Lab Photo 2017

Research Overview

What are replication-transcription conflicts?

Accurate, timely, and faithful duplication of the genome is essential for production of viable progeny. Impediments to replication lead to conflicts that disrupt this process, reduce fitness, and cause genomic instability. Some known impediments to replication include DNA lesions, breaks, tightly bound proteins, as well as the transcription machinery. We are currently working on identifying and understanding the consequences of these obstacles to DNA replication and genome integrity. Using Bacillus subtilis as a model organism, we are taking advantage of cutting edge tools such as in vivo single molecule microscopy, deep sequencing, whole genome bioinformatics analyses, as well as standard genetics and molecular biology techniques to study the nature and consequences of these impediments. Currently, we are particularly interested in collisions between replication and transcription.

How are replication-transcription conflicts resolved?

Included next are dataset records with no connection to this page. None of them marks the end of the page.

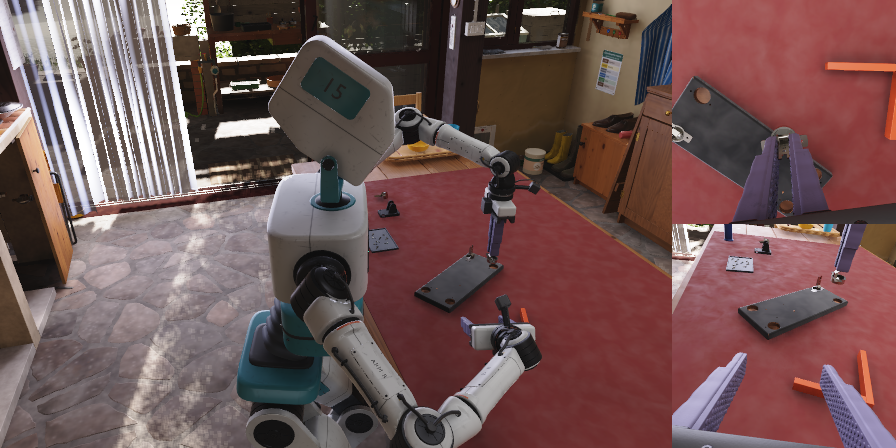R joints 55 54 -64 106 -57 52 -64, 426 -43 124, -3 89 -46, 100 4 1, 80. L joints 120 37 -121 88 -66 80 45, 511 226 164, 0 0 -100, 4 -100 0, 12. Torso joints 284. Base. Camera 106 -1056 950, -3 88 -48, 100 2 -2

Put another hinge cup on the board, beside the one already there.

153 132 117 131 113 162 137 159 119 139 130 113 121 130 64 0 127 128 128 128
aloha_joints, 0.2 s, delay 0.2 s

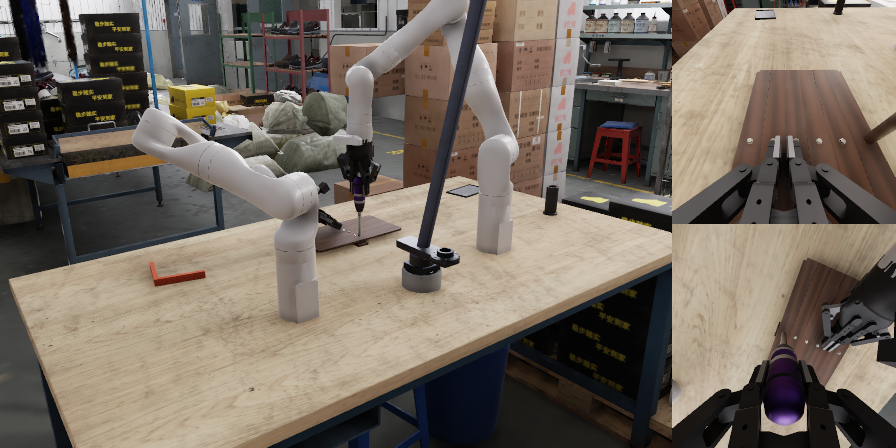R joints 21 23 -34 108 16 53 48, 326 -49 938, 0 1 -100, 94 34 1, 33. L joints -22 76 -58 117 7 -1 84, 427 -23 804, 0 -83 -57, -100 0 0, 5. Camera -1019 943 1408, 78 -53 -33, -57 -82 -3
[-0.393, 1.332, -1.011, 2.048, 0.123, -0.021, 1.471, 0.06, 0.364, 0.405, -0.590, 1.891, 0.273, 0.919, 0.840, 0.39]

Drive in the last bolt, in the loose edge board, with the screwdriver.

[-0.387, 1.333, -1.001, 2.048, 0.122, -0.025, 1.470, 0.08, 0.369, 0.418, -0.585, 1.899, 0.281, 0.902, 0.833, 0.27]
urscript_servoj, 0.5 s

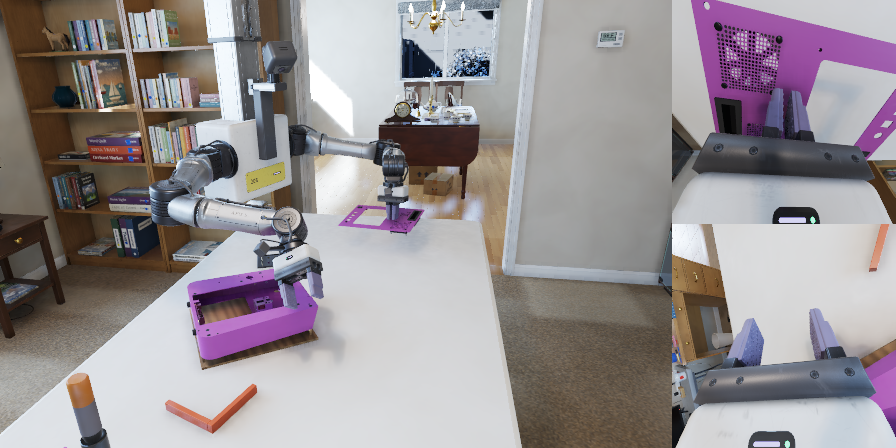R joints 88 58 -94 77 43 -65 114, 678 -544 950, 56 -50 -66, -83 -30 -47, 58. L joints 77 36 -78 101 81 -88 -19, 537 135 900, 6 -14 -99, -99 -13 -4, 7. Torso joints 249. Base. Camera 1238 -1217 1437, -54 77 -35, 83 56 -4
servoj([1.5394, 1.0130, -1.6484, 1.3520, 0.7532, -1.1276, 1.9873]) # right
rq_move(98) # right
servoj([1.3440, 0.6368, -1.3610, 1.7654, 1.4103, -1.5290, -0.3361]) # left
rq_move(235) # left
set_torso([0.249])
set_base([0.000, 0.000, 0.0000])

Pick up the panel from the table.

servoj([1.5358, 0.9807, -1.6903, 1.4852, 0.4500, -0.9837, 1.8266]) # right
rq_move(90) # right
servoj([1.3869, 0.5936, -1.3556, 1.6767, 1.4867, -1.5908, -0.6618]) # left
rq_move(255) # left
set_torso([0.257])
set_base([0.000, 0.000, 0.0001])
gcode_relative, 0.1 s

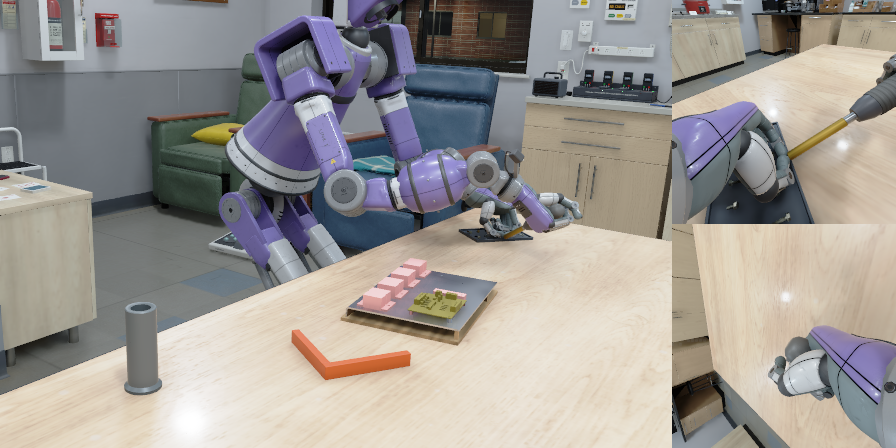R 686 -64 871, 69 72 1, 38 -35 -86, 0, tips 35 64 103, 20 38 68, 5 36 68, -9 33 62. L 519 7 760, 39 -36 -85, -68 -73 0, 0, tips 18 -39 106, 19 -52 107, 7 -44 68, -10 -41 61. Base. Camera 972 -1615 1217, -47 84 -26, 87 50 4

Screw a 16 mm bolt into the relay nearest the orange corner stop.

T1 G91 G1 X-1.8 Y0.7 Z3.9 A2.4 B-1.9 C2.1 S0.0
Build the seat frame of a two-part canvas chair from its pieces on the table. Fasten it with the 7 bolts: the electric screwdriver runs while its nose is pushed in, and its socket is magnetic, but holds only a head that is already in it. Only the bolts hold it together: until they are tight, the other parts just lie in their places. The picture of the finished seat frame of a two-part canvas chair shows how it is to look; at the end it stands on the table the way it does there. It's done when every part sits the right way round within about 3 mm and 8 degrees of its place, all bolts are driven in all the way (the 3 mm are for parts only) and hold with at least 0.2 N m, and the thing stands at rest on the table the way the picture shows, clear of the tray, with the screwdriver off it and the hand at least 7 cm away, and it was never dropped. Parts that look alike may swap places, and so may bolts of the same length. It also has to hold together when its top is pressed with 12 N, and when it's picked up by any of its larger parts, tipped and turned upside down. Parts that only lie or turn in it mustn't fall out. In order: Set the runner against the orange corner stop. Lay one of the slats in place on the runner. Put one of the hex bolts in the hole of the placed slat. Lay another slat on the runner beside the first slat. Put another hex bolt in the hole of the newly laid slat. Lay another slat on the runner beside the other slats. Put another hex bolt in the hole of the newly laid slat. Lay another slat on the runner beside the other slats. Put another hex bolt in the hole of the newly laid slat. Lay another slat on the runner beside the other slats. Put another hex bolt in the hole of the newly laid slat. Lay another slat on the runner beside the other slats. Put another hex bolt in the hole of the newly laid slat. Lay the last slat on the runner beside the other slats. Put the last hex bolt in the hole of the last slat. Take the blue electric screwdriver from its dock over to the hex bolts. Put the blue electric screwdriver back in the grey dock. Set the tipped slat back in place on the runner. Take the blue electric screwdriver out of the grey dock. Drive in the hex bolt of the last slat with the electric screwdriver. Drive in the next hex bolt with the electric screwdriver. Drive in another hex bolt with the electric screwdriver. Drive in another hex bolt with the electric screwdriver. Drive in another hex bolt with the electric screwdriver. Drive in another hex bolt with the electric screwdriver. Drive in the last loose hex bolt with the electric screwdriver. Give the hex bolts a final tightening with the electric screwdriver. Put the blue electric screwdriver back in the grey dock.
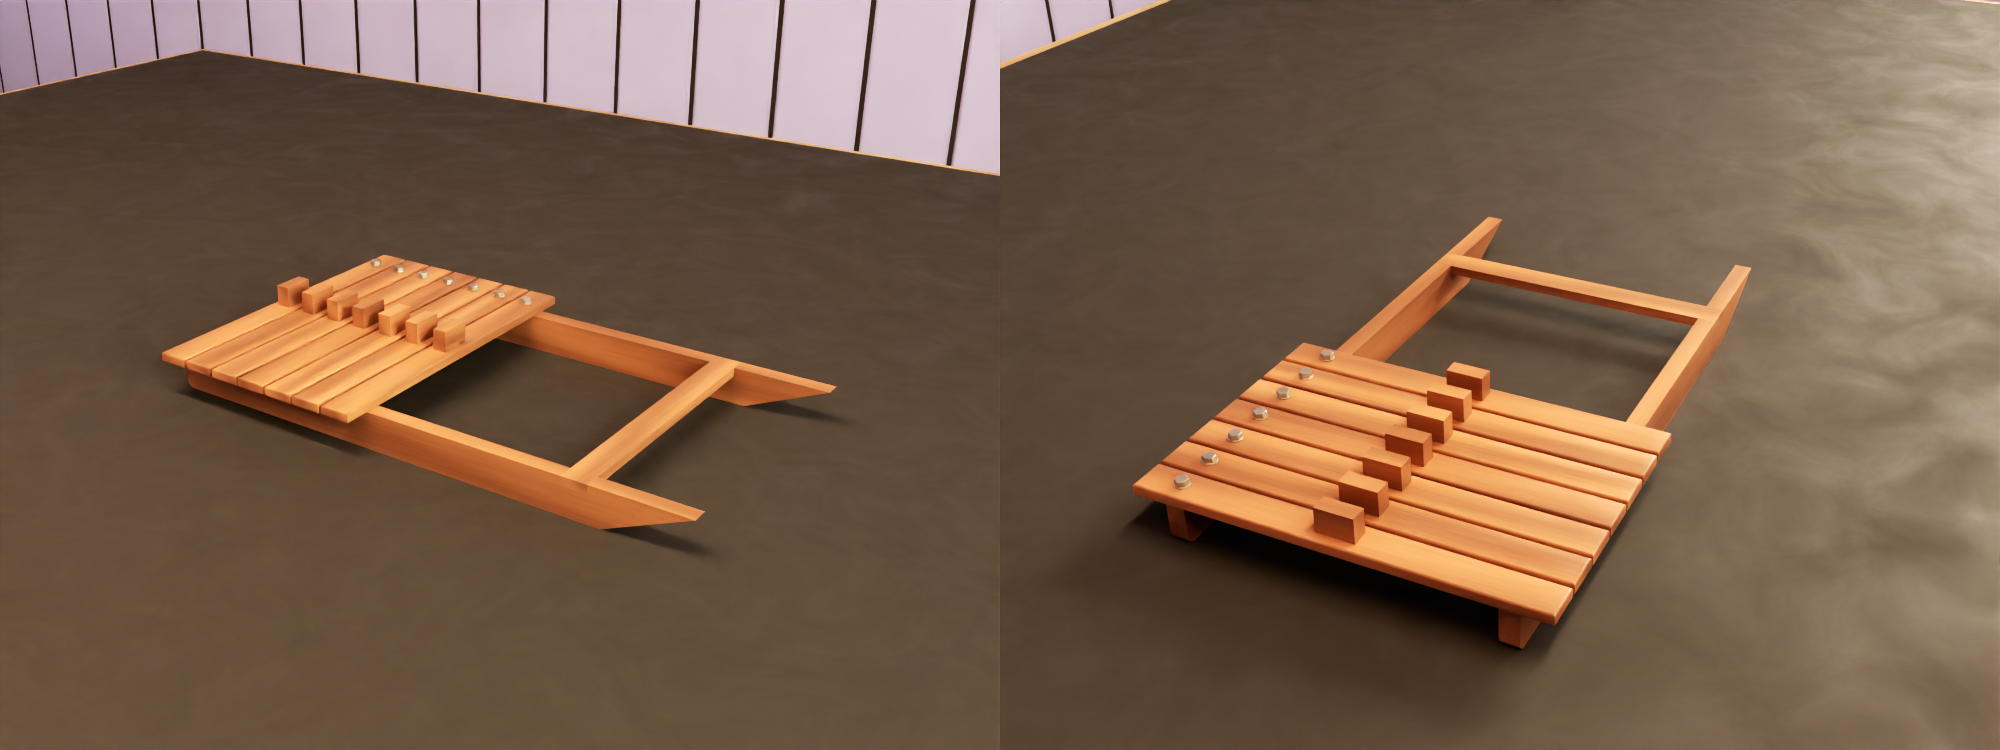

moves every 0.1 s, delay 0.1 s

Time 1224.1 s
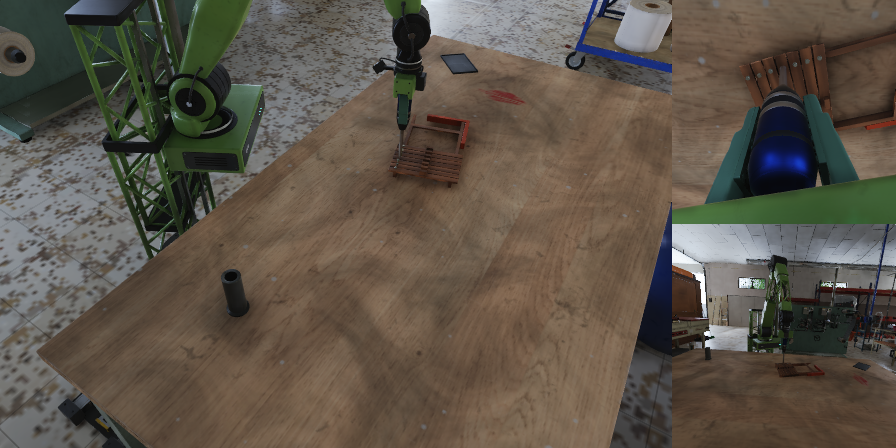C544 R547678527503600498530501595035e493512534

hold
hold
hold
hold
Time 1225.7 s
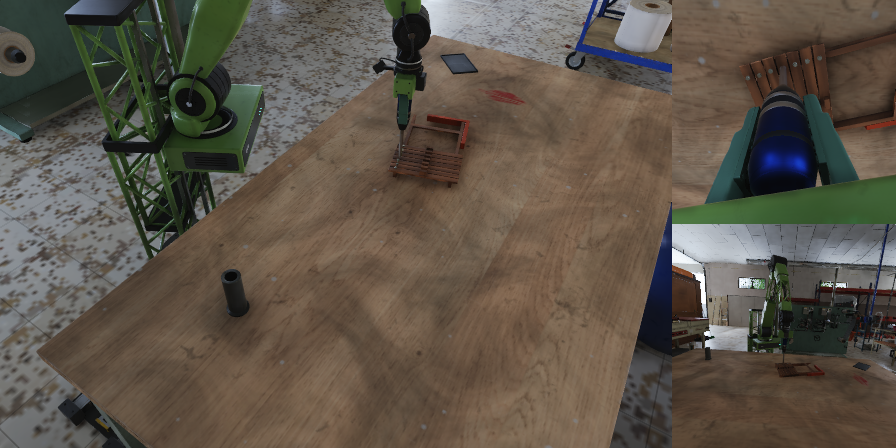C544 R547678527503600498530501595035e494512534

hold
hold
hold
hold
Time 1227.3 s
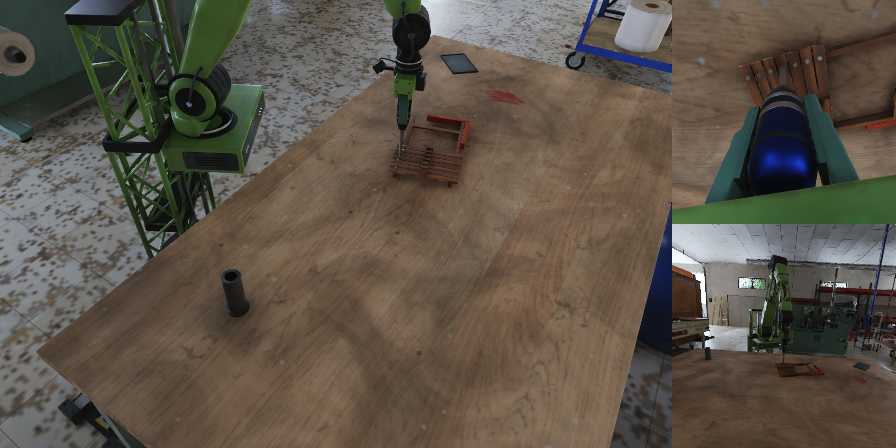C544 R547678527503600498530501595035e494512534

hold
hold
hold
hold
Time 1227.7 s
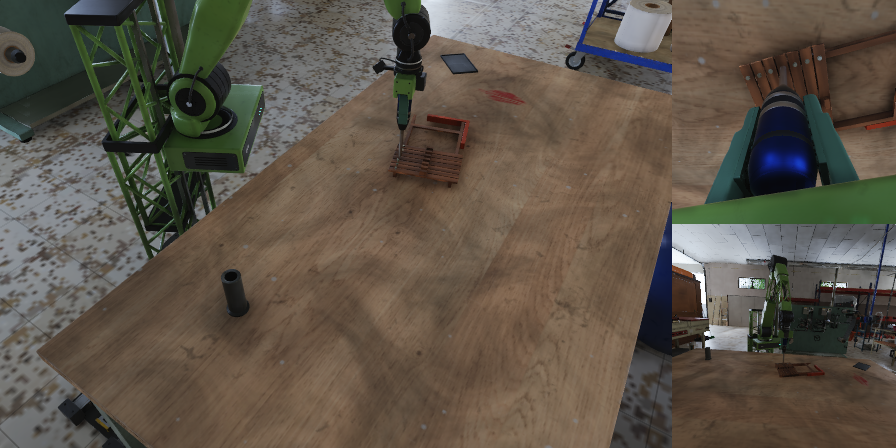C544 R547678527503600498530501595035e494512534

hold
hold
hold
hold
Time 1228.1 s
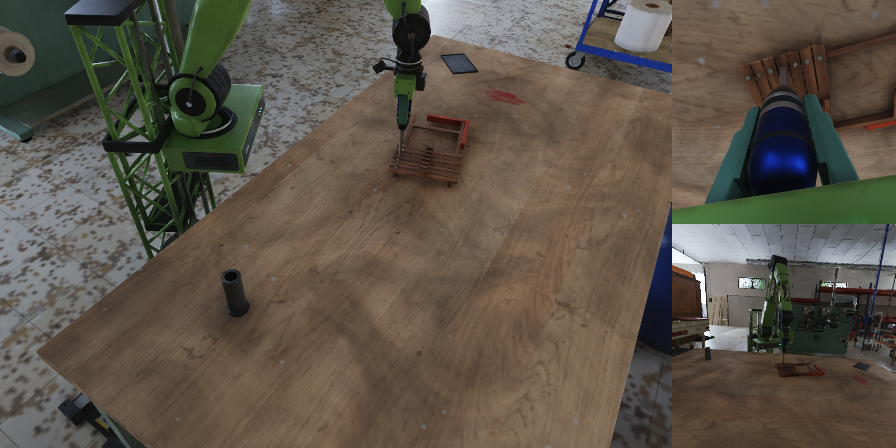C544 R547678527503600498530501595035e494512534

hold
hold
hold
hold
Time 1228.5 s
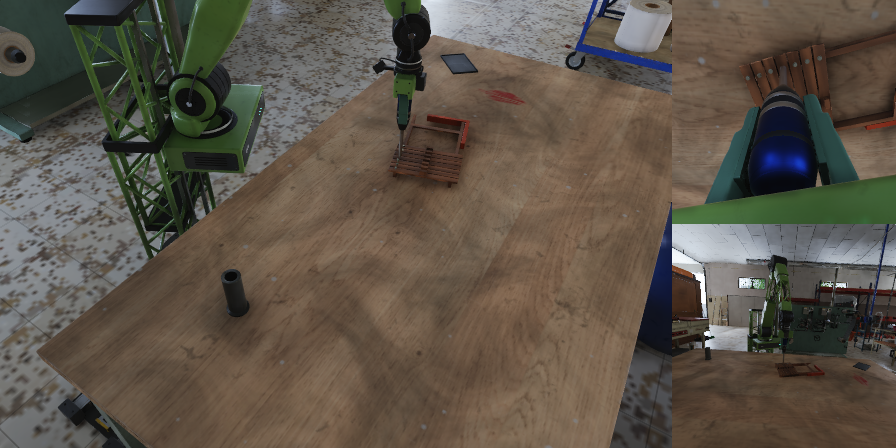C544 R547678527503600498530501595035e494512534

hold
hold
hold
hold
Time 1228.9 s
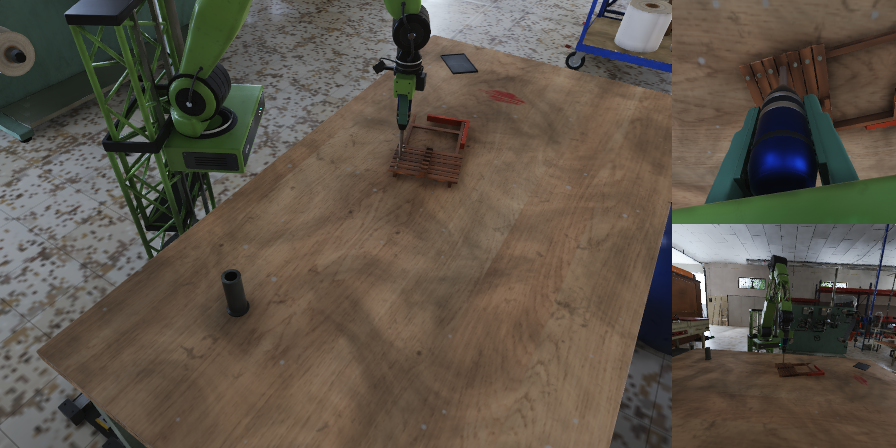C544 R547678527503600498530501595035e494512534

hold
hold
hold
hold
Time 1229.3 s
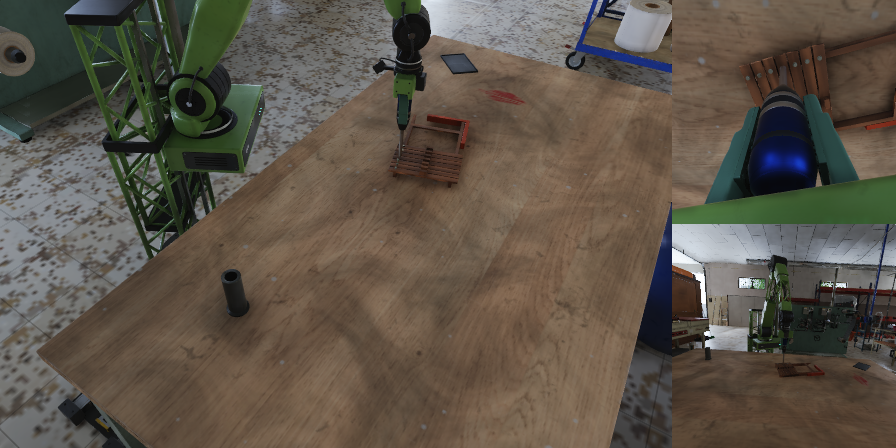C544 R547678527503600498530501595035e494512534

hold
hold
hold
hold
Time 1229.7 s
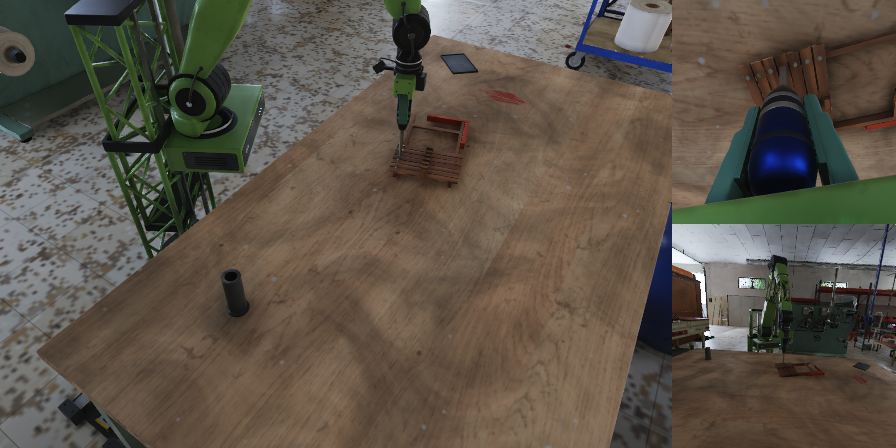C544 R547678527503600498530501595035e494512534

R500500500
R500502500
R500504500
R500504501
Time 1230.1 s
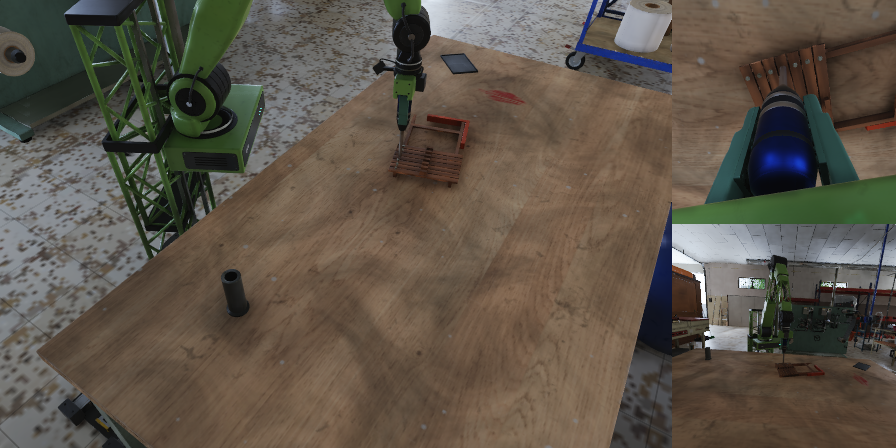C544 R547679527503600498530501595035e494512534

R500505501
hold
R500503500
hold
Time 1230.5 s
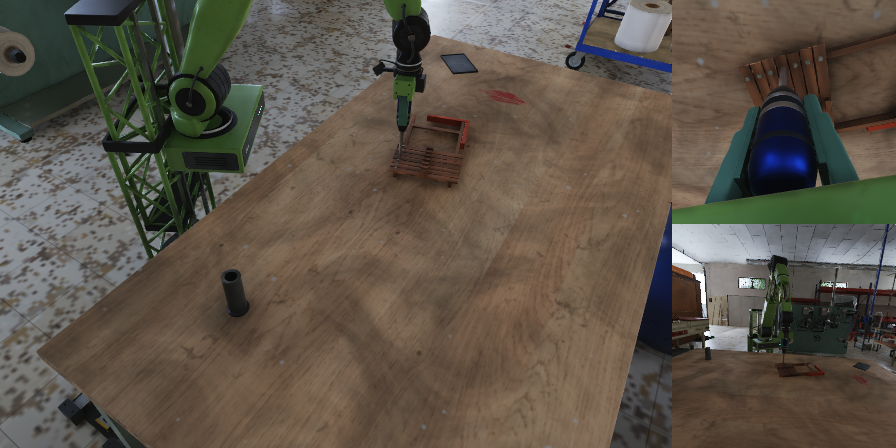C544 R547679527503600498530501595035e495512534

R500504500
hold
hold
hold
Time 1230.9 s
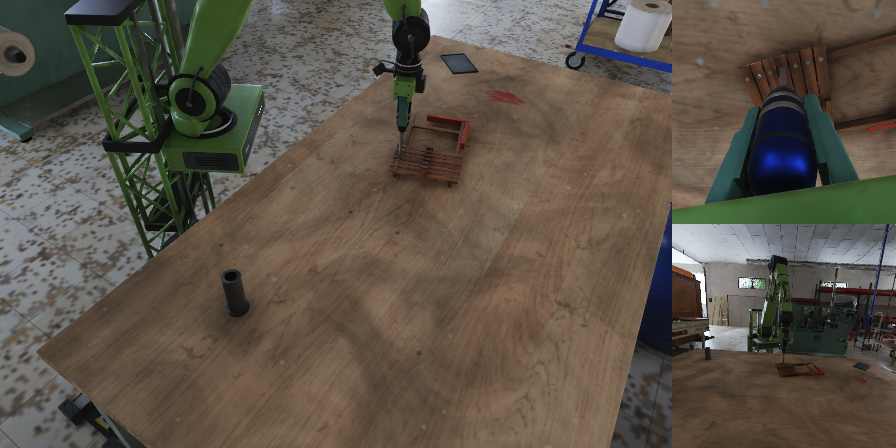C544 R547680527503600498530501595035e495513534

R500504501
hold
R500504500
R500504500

In bacteria, replication and transcription are not temporally separated. This leads to collisions between the two complexes as they move along the DNA. Because transcription can occur on either the Watson or the Crick strand, these collisions occur in both head-on and co-directional orientations. Although head-on conflicts appear to have much more significant consequences for the replisome, both types of collisions can promote breakage of the DNA strands. In addition, even co-directional replication-transcription conflicts can be detrimental to the cell, causing the replisome to collapse, and requiring the action of replisome restart proteins. To maximize fitness and protect the genome from unwanted instability caused by these inevitable encounters, cells have developed mechanisms to resolve conflicts. We are currently working on identifying and characterizing these mechanisms in vivo. Many of the resolution mechanisms we are focused on are essential and highly conserved across all domains of life, shedding light on the significance of these problems and their resolution.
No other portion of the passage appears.